Reserved memory = 6 GB system memory reserve + 8 GB for HBase min container size = 2 GB

If there is no HBase, then you can use the following calculation:

# of containers = min (2*12, 1.8* 12, (48-6)/2) = min (24, 21.6, 21) = 21

RAM-per-container = max (2, (48-6)/21) = max (2, 2) = 2

Table 1.9. Example Value Calculations Without HBase

Configuration

Value Calculation

yarn.nodemanager.resource.memory-mb

= 21 * 2 = 42*1024 MB

yarn.scheduler.minimum-allocation-mb

= 2*1024 MB

yarn.scheduler.maximum-allocation-mb

= 21 * 2 = 42*1024 MB

mapreduce.map.memory.mb

= 2*1024 MB

mapreduce.reduce.memory.mb         

= 2 * 2 = 4*1024 MB

mapreduce.map.java.opts

= 0.8 * 2 = 1.6*1024 MB

mapreduce.reduce.java.opts

= 0.8 * 2 * 2 = 3.2*1024 MB

yarn.app.mapreduce.am.resource.mb

= 2 * 2 = 4*1024 MB

yarn.app.mapreduce.am.command-opts

= 0.8 * 2 * 2 = 3.2*1024 MB


If HBase is included:

# of containers = min (2*12, 1.8* 12, (48-6-8)/2) = min (24, 21.6, 17) = 17

RAM-per-container = max (2, (48-6-8)/17) = max (2, 2) = 2

Table 1.10. Example Value Calculations with HBase

Configuration

Value Calculation

yarn.nodemanager.resource.memory-mb

= 17 * 2 = 34*1024 MB

yarn.scheduler.minimum-allocation-mb

= 2*1024 MB

yarn.scheduler.maximum-allocation-mb

= 17 * 2 = 34*1024 MB

mapreduce.map.memory.mb

= 2*1024 MB

mapreduce.reduce.memory.mb         

= 2 * 2 = 4*1024 MB

mapreduce.map.java.opts

= 0.8 * 2 = 1.6*1024 MB

mapreduce.reduce.java.opts

= 0.8 * 2 * 2 = 3.2*1024 MB

yarn.app.mapreduce.am.resource.mb

= 2 * 2 = 4*1024 MB

yarn.app.mapreduce.am.command-opts

= 0.8 * 2 * 2 = 3.2*1024 MB


Notes:

  • Updating values for yarn.scheduler.minimum-allocation-mb without also changing yarn.nodemanager.resource.memory-mb, or changing yarn.nodemanager.resource.memory-mb without also changing yarn.scheduler.minimum-allocation-mb changes the number of containers per node.

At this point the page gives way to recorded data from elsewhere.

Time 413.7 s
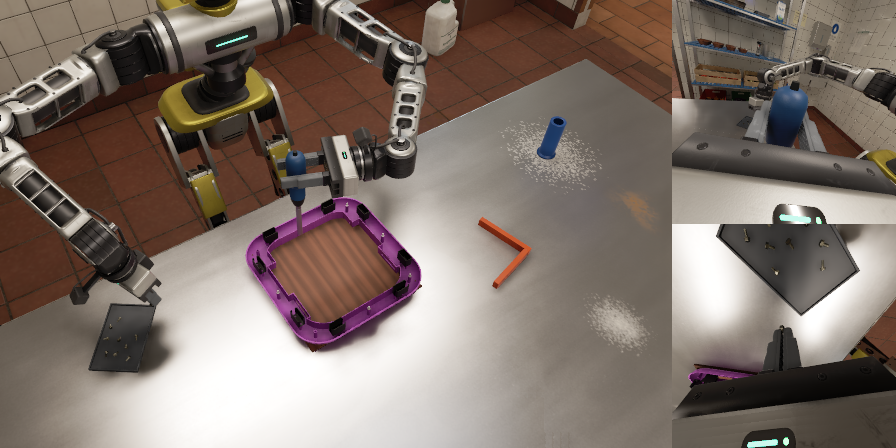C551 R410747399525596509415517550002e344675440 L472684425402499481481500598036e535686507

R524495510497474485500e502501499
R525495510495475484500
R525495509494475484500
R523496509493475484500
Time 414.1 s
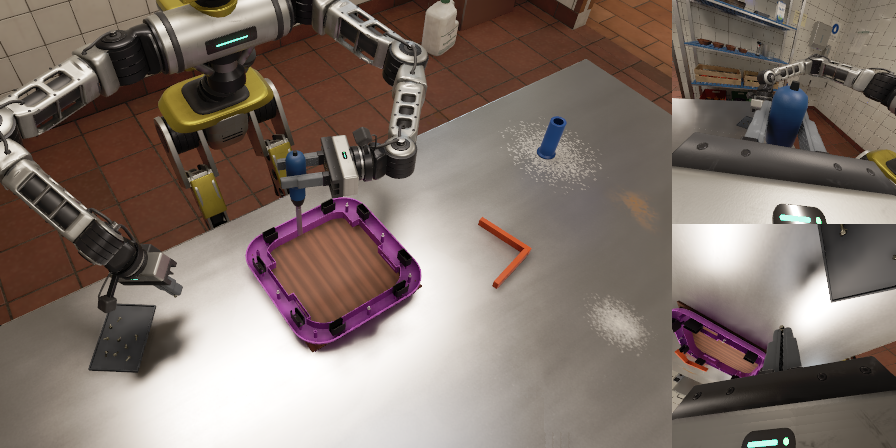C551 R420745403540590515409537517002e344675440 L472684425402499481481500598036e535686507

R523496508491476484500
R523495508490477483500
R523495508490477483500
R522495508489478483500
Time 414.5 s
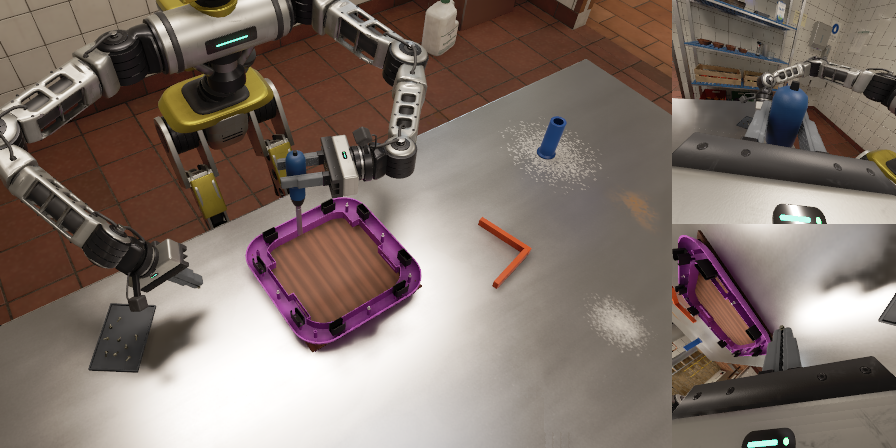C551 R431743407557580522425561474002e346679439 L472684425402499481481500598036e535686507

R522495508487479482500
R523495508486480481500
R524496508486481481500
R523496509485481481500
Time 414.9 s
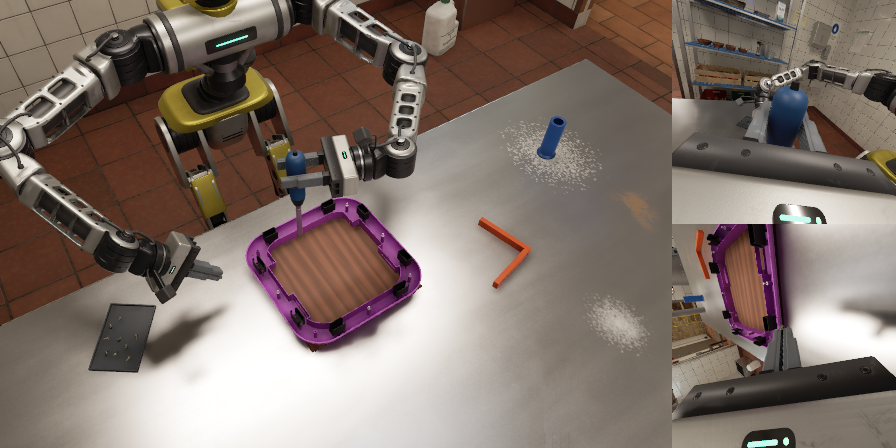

  • If your installation has a large amount of RAM but not many disks or cores, you can free RAM for other tasks by lowering both yarn.scheduler.minimum-allocation-mb and yarn.nodemanager.resource.memory-mb.

  • With MapReduce on YARN, there are no longer preconfigured static slots for Map and Reduce tasks.

    The entire cluster is available for dynamic resource allocation of Map and Reduce tasks as needed by each job. In the previous example cluster, with the previous configurations, YARN is able to allocate up to 10 Mappers (40/4) or 5 Reducers (40/8) on each node (or some other combination of Mappers and Reducers within the 40 GB per node limit).